SPBZ11: O ETF do S&P 500 com Proteção Cambial na B3

Imagine capturar o desempenho do mercado americano sem perder — nem ganhar — um centavo com a oscilação do dólar. É exatamente isso que o SPBZ11 oferece: um ETF do BTG Pactual Asset Management listado na B3 que replica o S&P 500 em reais usando uma estrutura quanto para neutralizar a variação cambial USD/BRL. Para quem quer diversificação internacional sem o risco do câmbio, esse produto resolve um problema real. Veja também: SPXB11 — S&P 500 com câmbio | GENB11 — ETF S&P/B3 Ingenius

Resposta direta: O SPBZ11 é um ETF listado na B3, gerido pelo BTG Pactual Asset Management, que replica o S&P 500 Futures Quanto USD-BRL Currency Adjusted Index (BRL). A estrutura quanto neutraliza a variação cambial: se o S&P 500 sobe 5% em dólares, o SPBZ11 sobe aproximadamente 5% em reais, independentemente do câmbio.
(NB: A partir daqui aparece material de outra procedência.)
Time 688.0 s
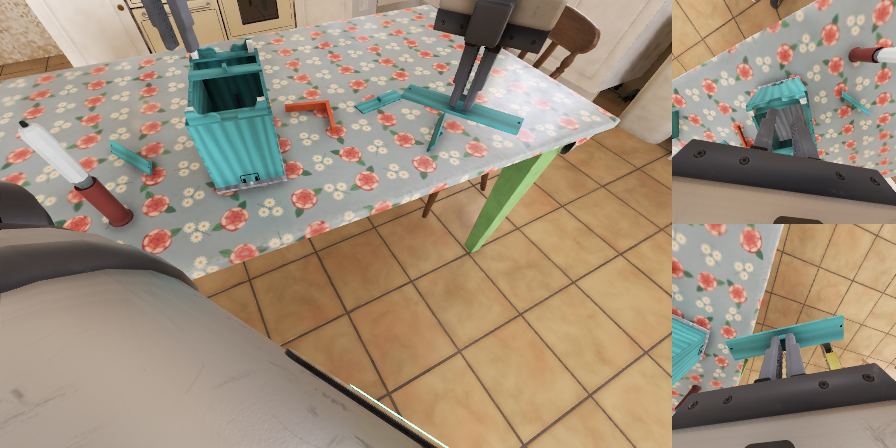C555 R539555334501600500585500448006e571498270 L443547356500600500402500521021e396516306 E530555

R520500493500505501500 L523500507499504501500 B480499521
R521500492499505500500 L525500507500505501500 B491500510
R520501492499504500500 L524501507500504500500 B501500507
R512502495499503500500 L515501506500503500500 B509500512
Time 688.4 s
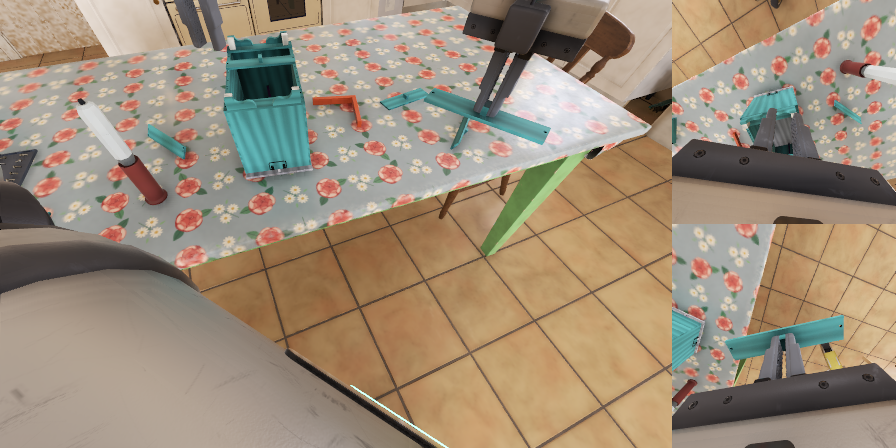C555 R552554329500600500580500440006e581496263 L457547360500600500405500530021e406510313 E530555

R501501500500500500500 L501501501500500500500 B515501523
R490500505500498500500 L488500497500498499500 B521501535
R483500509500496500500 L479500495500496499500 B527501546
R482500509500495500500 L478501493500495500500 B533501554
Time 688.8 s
Taxa de administração: 0,40% ao ano. Sem come-cotas. IR de 15% sobre ganho de capital.

O que é o SPBZ11?

O SPBZ11 é um ETF do BTG Pactual listado na B3 que oferece exposição às 500 maiores empresas americanas sem que o investidor assuma a variação cambial USD/BRL. Ele usa contratos futuros E-mini S&P 500 negociados na CME como ativo subjacente, com ajuste cambial diário embutido na estrutura do índice.
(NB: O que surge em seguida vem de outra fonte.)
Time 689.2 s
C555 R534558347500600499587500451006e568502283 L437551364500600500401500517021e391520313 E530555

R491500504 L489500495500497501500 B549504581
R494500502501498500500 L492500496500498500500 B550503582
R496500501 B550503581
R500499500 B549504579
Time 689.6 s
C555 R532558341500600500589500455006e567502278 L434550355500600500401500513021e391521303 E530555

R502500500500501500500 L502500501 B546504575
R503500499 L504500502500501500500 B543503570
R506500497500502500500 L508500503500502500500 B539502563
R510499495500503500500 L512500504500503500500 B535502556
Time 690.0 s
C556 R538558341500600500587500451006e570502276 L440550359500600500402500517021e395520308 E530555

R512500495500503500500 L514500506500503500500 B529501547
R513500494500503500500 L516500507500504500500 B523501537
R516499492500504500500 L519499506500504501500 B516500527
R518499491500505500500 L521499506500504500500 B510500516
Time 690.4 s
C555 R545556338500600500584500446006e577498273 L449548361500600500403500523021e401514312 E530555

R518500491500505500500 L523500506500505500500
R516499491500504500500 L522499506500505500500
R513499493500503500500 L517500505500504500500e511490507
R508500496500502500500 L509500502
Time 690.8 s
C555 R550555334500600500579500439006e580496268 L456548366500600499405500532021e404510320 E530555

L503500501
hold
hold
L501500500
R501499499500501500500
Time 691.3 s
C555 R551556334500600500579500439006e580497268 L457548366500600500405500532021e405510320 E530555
Essa estrutura diferencia o SPBZ11 do SPXB11 e do IVVB11. Nesses dois, o retorno em reais inclui tanto o desempenho do S&P 500 quanto a variação do câmbio. No SPBZ11, o câmbio é neutralizado.

Quem quer apenas o retorno do S&P 500 escolhe o SPBZ11. Quem quer também ganhar com o dólar opta pelo SPXB11 ou IVVB11.

O SPBZ11 captura o retorno do S&P 500 em dólares sem que a variação do câmbio afete o resultado do investidor.

Como funciona a estrutura quanto do SPBZ11?

A estrutura quanto converte o retorno do contrato futuro E-mini S&P 500 de dólares para reais usando a taxa de câmbio de referência da B3 — mas sem que a variação do câmbio entre no cálculo do retorno.

Funciona assim: se o S&P 500 sobe 2% em dólares, o SPBZ11 sobe aproximadamente 2% em reais. Isso acontece independentemente de o dólar ter subido ou caído no mesmo período.

Comparativo de estruturas

SPBZ11: Quanto → SEM exposição cambial → ativo subjacente: Futuro E-mini S&P 500

SPXB11: Com câmbio → COM exposição USD/BRL → ativo subjacente: Futuro S&P 500

IVVB11: Com câmbio → COM exposição USD/BRL → ativo subjacente: Cotas do IVV (ações)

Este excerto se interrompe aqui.